Miriam’s aunt said, “You know my Dina. She could set her hair anyplace.”
“Anyway, what happened, Miriam, is that once somebody put on a light and saw her, and that’s how she made some enemies, and that’s why she didn’t always love it here.”
“I don’t set my hair,” Miriam said. “It’s the one thing I’m lucky about—it’s naturally curly, and now I have to get it put in braids for the play, so good-by.”
“So quick?” her aunt said. “Good-by, Miriam, look how nice and suntanned she is. Nobody would even know she has a sour face.”
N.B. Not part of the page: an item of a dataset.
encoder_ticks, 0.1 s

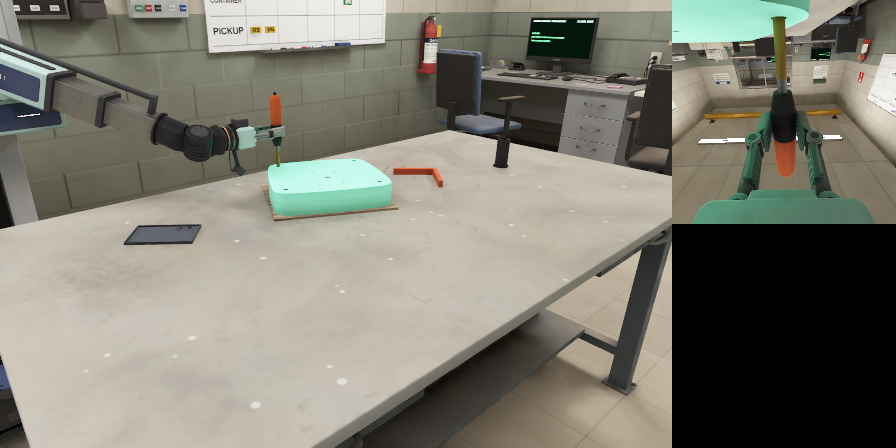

Just behind the curtain, Miriam waited bunched up with everyone in their costumes on the hot, quiet stage. Sunk into the scenery, not even Gil Burstein was laughing, and all the Jews, Nazis, and Polish partisans were finally without Cokes in their hands. Amnon, still walking around in his same very short pants, gave Miriam a giant Israeli smile that she had not seen before and could not feel a part of. He said, “Now I don’t worry for the play and I don’t worry for the audience.”
But why anyone would worry for the audience, Miriam could not see. All through the play she kept looking out at them—a little girl in braids and a too-long dress who would end up not dead—and could not tell the face of anyone. Who they were she did not know and did not want to think about: people, probably, who cried and screamed in their houses, fanned themselves with newspapers, and took along hard-boiled eggs if they went in a car for a half-hour.